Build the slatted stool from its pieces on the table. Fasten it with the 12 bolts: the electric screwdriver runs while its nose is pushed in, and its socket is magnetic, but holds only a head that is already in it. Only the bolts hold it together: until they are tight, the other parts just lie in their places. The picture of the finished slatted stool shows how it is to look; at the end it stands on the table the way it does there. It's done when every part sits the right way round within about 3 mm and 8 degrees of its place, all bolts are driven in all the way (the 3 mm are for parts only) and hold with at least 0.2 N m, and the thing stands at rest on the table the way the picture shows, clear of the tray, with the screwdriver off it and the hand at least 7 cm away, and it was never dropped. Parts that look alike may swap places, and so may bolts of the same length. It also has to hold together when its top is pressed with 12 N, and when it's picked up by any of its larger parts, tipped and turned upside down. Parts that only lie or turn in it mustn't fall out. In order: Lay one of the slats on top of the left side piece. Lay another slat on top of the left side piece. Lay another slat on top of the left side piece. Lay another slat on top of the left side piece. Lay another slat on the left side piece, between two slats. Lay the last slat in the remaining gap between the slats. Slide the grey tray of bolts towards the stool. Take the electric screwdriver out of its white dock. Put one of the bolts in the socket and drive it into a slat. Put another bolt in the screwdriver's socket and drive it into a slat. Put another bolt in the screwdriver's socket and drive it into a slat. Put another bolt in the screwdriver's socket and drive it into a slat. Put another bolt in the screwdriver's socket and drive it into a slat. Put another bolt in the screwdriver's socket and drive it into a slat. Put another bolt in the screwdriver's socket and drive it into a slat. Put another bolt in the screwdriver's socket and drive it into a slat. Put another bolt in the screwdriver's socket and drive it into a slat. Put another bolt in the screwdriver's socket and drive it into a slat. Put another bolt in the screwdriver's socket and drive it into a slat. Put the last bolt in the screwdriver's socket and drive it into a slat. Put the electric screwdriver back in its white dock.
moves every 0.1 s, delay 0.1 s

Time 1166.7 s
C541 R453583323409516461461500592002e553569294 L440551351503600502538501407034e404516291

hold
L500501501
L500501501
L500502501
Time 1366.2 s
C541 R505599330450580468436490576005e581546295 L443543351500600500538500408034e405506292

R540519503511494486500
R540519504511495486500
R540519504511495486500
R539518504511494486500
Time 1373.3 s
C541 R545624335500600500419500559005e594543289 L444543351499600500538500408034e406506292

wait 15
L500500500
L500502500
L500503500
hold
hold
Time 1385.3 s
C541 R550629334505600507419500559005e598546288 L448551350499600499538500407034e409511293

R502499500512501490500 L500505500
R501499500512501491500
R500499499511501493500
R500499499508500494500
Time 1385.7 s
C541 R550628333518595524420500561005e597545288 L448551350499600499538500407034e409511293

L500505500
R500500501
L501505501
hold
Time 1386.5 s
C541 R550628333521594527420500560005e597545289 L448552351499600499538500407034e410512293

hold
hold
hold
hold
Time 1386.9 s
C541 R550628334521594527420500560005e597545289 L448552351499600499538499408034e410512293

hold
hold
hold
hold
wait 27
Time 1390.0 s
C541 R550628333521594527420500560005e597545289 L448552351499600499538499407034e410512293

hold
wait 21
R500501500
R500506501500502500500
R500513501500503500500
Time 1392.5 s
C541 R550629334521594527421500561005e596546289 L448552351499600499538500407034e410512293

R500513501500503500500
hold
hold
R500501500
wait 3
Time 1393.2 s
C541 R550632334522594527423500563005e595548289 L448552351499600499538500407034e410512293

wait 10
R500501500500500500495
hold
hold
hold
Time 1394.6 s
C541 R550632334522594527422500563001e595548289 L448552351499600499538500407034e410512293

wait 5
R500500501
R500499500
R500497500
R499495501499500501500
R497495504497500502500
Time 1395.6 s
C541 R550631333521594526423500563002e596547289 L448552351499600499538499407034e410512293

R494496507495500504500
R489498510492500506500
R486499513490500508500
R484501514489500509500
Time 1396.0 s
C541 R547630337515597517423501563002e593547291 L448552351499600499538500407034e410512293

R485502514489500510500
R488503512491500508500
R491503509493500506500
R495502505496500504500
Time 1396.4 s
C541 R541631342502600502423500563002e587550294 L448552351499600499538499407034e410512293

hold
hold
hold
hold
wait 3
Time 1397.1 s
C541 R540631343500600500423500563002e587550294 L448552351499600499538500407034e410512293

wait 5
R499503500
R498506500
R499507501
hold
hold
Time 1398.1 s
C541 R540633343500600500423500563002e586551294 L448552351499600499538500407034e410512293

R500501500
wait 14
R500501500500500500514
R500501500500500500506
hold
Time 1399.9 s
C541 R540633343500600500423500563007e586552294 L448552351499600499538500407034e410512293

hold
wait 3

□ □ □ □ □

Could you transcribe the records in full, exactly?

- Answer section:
Build the slatted stool from its pieces on the table. Fasten it with the 12 bolts: the electric screwdriver runs while its nose is pushed in, and its socket is magnetic, but holds only a head that is already in it. Only the bolts hold it together: until they are tight, the other parts just lie in their places. The picture of the finished slatted stool shows how it is to look; at the end it stands on the table the way it does there. It's done when every part sits the right way round within about 3 mm and 8 degrees of its place, all bolts are driven in all the way (the 3 mm are for parts only) and hold with at least 0.2 N m, and the thing stands at rest on the table the way the picture shows, clear of the tray, with the screwdriver off it and the hand at least 7 cm away, and it was never dropped. Parts that look alike may swap places, and so may bolts of the same length. It also has to hold together when its top is pressed with 12 N, and when it's picked up by any of its larger parts, tipped and turned upside down. Parts that only lie or turn in it mustn't fall out. In order: Lay one of the slats on top of the left side piece. Lay another slat on top of the left side piece. Lay another slat on top of the left side piece. Lay another slat on top of the left side piece. Lay another slat on the left side piece, between two slats. Lay the last slat in the remaining gap between the slats. Slide the grey tray of bolts towards the stool. Take the electric screwdriver out of its white dock. Put one of the bolts in the socket and drive it into a slat. Put another bolt in the screwdriver's socket and drive it into a slat. Put another bolt in the screwdriver's socket and drive it into a slat. Put another bolt in the screwdriver's socket and drive it into a slat. Put another bolt in the screwdriver's socket and drive it into a slat. Put another bolt in the screwdriver's socket and drive it into a slat. Put another bolt in the screwdriver's socket and drive it into a slat. Put another bolt in the screwdriver's socket and drive it into a slat. Put another bolt in the screwdriver's socket and drive it into a slat. Put another bolt in the screwdriver's socket and drive it into a slat. Put another bolt in the screwdriver's socket and drive it into a slat. Put the last bolt in the screwdriver's socket and drive it into a slat. Put the electric screwdriver back in its white dock.
moves every 0.1 s, delay 0.1 s

Time 1166.7 s
C541 R453583323409516461461500592002e553569294 L440551351503600502538501407034e404516291

hold
L500501501
L500501501
L500502501
Time 1366.2 s
C541 R505599330450580468436490576005e581546295 L443543351500600500538500408034e405506292

R540519503511494486500
R540519504511495486500
R540519504511495486500
R539518504511494486500
Time 1373.3 s
C541 R545624335500600500419500559005e594543289 L444543351499600500538500408034e406506292

wait 15
L500500500
L500502500
L500503500
hold
hold
Time 1385.3 s
C541 R550629334505600507419500559005e598546288 L448551350499600499538500407034e409511293

R502499500512501490500 L500505500
R501499500512501491500
R500499499511501493500
R500499499508500494500
Time 1385.7 s
C541 R550628333518595524420500561005e597545288 L448551350499600499538500407034e409511293

L500505500
R500500501
L501505501
hold
Time 1386.5 s
C541 R550628333521594527420500560005e597545289 L448552351499600499538500407034e410512293

hold
hold
hold
hold
Time 1386.9 s
C541 R550628334521594527420500560005e597545289 L448552351499600499538499408034e410512293

hold
hold
hold
hold
wait 27
Time 1390.0 s
C541 R550628333521594527420500560005e597545289 L448552351499600499538499407034e410512293

hold
wait 21
R500501500
R500506501500502500500
R500513501500503500500
Time 1392.5 s
C541 R550629334521594527421500561005e596546289 L448552351499600499538500407034e410512293

R500513501500503500500
hold
hold
R500501500
wait 3
Time 1393.2 s
C541 R550632334522594527423500563005e595548289 L448552351499600499538500407034e410512293

wait 10
R500501500500500500495
hold
hold
hold
Time 1394.6 s
C541 R550632334522594527422500563001e595548289 L448552351499600499538500407034e410512293

wait 5
R500500501
R500499500
R500497500
R499495501499500501500
R497495504497500502500
Time 1395.6 s
C541 R550631333521594526423500563002e596547289 L448552351499600499538499407034e410512293

R494496507495500504500
R489498510492500506500
R486499513490500508500
R484501514489500509500
Time 1396.0 s
C541 R547630337515597517423501563002e593547291 L448552351499600499538500407034e410512293

R485502514489500510500
R488503512491500508500
R491503509493500506500
R495502505496500504500
Time 1396.4 s
C541 R541631342502600502423500563002e587550294 L448552351499600499538499407034e410512293

hold
hold
hold
hold
wait 3
Time 1397.1 s
C541 R540631343500600500423500563002e587550294 L448552351499600499538500407034e410512293

wait 5
R499503500
R498506500
R499507501
hold
hold
Time 1398.1 s
C541 R540633343500600500423500563002e586551294 L448552351499600499538500407034e410512293

R500501500
wait 14
R500501500500500500514
R500501500500500500506
hold
Time 1399.9 s
C541 R540633343500600500423500563007e586552294 L448552351499600499538500407034e410512293

hold
wait 3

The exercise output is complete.